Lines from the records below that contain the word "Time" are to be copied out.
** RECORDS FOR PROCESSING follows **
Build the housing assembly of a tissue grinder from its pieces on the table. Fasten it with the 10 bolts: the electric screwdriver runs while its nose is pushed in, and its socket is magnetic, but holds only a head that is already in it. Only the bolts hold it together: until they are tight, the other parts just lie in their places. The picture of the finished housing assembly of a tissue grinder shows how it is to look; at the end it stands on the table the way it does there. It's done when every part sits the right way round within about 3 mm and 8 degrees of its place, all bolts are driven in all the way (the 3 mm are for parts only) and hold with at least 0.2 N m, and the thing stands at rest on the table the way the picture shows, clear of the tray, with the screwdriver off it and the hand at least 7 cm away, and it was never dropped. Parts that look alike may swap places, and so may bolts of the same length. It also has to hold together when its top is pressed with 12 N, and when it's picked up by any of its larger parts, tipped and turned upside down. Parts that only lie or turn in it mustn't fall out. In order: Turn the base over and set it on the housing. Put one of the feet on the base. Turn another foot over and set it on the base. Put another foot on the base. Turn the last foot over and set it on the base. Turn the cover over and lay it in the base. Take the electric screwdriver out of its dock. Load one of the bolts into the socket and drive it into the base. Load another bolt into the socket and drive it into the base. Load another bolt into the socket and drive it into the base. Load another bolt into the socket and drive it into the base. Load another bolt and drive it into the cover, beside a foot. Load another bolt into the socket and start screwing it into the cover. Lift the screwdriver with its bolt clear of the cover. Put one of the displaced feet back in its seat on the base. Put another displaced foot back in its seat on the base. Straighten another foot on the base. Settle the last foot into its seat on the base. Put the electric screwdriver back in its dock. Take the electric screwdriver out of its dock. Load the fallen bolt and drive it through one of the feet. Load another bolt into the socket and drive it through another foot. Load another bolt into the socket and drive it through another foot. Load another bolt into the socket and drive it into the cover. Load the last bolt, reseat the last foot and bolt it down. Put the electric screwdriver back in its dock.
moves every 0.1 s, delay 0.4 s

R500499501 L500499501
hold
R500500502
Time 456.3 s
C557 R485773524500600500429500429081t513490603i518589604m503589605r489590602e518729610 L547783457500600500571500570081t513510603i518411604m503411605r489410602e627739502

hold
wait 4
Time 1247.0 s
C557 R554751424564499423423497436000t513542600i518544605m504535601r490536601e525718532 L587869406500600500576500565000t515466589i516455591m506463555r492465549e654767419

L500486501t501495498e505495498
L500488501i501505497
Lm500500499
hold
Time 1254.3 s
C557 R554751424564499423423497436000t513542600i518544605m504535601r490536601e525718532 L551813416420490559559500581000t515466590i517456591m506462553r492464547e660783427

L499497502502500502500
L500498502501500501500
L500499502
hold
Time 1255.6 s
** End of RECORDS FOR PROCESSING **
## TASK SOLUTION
Time 456.3 s
Time 1247.0 s
Time 1254.3 s
Time 1255.6 s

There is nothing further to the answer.